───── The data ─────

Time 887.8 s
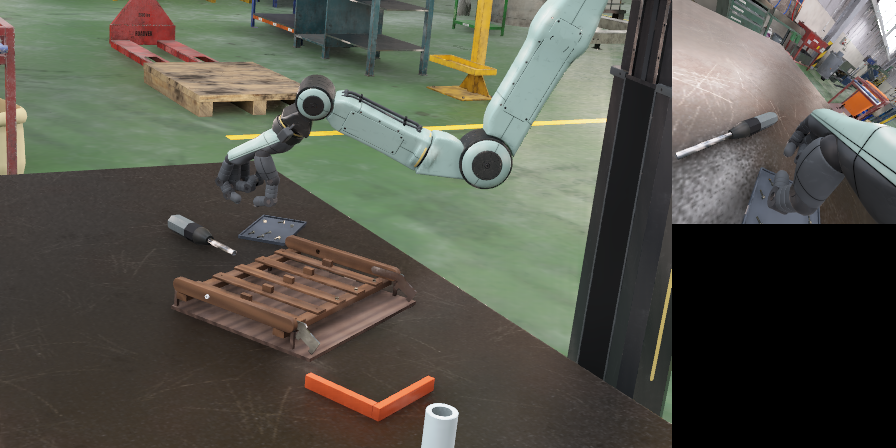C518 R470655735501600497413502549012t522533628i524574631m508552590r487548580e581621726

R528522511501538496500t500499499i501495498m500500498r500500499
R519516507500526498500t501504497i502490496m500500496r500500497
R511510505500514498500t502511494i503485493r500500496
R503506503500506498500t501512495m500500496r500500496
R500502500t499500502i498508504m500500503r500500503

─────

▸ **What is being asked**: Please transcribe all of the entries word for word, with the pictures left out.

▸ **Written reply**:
Time 887.8 s
C518 R470655735501600497413502549012t522533628i524574631m508552590r487548580e581621726

R528522511501538496500t500499499i501495498m500500498r500500499
R519516507500526498500t501504497i502490496m500500496r500500497
R511510505500514498500t502511494i503485493r500500496
R503506503500506498500t501512495m500500496r500500496
R500502500t499500502i498508504m500500503r500500503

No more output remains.